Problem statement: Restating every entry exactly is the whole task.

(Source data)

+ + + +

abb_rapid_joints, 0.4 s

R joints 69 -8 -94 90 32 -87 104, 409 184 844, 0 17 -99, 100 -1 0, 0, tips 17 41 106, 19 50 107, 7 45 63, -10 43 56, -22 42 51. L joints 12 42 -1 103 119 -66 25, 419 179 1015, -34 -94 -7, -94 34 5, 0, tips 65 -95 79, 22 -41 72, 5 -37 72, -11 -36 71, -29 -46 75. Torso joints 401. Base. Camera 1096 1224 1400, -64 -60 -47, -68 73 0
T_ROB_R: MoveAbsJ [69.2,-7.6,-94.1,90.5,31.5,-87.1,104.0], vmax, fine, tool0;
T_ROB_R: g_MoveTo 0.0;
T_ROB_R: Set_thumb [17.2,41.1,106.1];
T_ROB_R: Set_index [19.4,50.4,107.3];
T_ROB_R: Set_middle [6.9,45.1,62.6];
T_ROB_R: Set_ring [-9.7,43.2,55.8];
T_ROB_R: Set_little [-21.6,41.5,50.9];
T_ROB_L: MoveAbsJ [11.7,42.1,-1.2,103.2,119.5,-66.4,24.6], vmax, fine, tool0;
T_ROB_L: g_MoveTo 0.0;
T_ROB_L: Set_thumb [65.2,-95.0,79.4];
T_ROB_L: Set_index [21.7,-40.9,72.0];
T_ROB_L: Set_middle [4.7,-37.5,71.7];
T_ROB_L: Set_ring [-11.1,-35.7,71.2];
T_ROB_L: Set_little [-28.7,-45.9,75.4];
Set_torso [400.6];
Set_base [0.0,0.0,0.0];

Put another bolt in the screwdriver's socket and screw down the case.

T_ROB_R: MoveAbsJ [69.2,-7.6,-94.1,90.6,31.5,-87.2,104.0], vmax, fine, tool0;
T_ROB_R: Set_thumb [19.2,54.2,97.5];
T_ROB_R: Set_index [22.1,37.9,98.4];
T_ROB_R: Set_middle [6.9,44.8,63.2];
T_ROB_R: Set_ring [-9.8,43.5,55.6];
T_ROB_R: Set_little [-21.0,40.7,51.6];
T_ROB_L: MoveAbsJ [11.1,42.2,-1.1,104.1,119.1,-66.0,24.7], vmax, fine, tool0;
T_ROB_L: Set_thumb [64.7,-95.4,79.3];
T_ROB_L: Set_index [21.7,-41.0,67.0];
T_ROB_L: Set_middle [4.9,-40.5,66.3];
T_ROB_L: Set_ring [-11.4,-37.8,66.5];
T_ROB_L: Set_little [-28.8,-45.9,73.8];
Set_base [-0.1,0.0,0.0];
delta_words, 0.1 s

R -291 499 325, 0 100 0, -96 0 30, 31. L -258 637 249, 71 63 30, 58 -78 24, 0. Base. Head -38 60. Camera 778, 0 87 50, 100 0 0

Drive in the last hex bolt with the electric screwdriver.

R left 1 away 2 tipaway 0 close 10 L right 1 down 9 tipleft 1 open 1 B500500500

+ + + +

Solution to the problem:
abb_rapid_joints, 0.4 s

R joints 69 -8 -94 90 32 -87 104, 409 184 844, 0 17 -99, 100 -1 0, 0, tips 17 41 106, 19 50 107, 7 45 63, -10 43 56, -22 42 51. L joints 12 42 -1 103 119 -66 25, 419 179 1015, -34 -94 -7, -94 34 5, 0, tips 65 -95 79, 22 -41 72, 5 -37 72, -11 -36 71, -29 -46 75. Torso joints 401. Base. Camera 1096 1224 1400, -64 -60 -47, -68 73 0
T_ROB_R: MoveAbsJ [69.2,-7.6,-94.1,90.5,31.5,-87.1,104.0], vmax, fine, tool0;
T_ROB_R: g_MoveTo 0.0;
T_ROB_R: Set_thumb [17.2,41.1,106.1];
T_ROB_R: Set_index [19.4,50.4,107.3];
T_ROB_R: Set_middle [6.9,45.1,62.6];
T_ROB_R: Set_ring [-9.7,43.2,55.8];
T_ROB_R: Set_little [-21.6,41.5,50.9];
T_ROB_L: MoveAbsJ [11.7,42.1,-1.2,103.2,119.5,-66.4,24.6], vmax, fine, tool0;
T_ROB_L: g_MoveTo 0.0;
T_ROB_L: Set_thumb [65.2,-95.0,79.4];
T_ROB_L: Set_index [21.7,-40.9,72.0];
T_ROB_L: Set_middle [4.7,-37.5,71.7];
T_ROB_L: Set_ring [-11.1,-35.7,71.2];
T_ROB_L: Set_little [-28.7,-45.9,75.4];
Set_torso [400.6];
Set_base [0.0,0.0,0.0];

Put another bolt in the screwdriver's socket and screw down the case.

T_ROB_R: MoveAbsJ [69.2,-7.6,-94.1,90.6,31.5,-87.2,104.0], vmax, fine, tool0;
T_ROB_R: Set_thumb [19.2,54.2,97.5];
T_ROB_R: Set_index [22.1,37.9,98.4];
T_ROB_R: Set_middle [6.9,44.8,63.2];
T_ROB_R: Set_ring [-9.8,43.5,55.6];
T_ROB_R: Set_little [-21.0,40.7,51.6];
T_ROB_L: MoveAbsJ [11.1,42.2,-1.1,104.1,119.1,-66.0,24.7], vmax, fine, tool0;
T_ROB_L: Set_thumb [64.7,-95.4,79.3];
T_ROB_L: Set_index [21.7,-41.0,67.0];
T_ROB_L: Set_middle [4.9,-40.5,66.3];
T_ROB_L: Set_ring [-11.4,-37.8,66.5];
T_ROB_L: Set_little [-28.8,-45.9,73.8];
Set_base [-0.1,0.0,0.0];
delta_words, 0.1 s

R -291 499 325, 0 100 0, -96 0 30, 31. L -258 637 249, 71 63 30, 58 -78 24, 0. Base. Head -38 60. Camera 778, 0 87 50, 100 0 0

Drive in the last hex bolt with the electric screwdriver.

R left 1 away 2 tipaway 0 close 10 L right 1 down 9 tipleft 1 open 1 B500500500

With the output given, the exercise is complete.